Beginning in early 2014, the study will enroll 480 newborns and their parents in order to compare outcomes that occur when genomic newborn sequencing is added to the conventional newborn screening that babies currently receive. The volunteers, healthy newborns from Brigham and Women’s Hospital and infants from Boston Children’s Hospital’s Neonatal Intensive Care Unit, will be divided into two groups. One group will receive conventional state-mandated newborn screening, the other will receive conventional screening and genome sequencing.
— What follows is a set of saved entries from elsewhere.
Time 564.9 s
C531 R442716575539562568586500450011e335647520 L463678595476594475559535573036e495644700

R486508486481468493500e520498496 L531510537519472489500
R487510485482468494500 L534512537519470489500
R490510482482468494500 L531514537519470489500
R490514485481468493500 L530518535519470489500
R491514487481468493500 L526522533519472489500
Researchers will collect and analyze the genomic sequences, which may include information on potential causes of any birth defects, predispositions to future medical conditions and predictions about responses to certain drugs, and will return that information to parents and pediatricians to evaluate the medical, psychosocial and economic outcomes.
“These analyses will help illuminate the full spectrum of benefits and risks associated with genome sequencing of newborns,” said Beggs, director of the Manton Center for Orphan Disease Research and a professor of pediatrics and scientist in the Division of Genetics at Boston Children’s Hospital.
This research project follows the start of a similar NIH-funded study at Brigham and Women’s Hospital, the MedSeq Project, which is the first NIH-funded randomized clinical trial to study the integration of whole genome sequencing into the practice of adult medicine.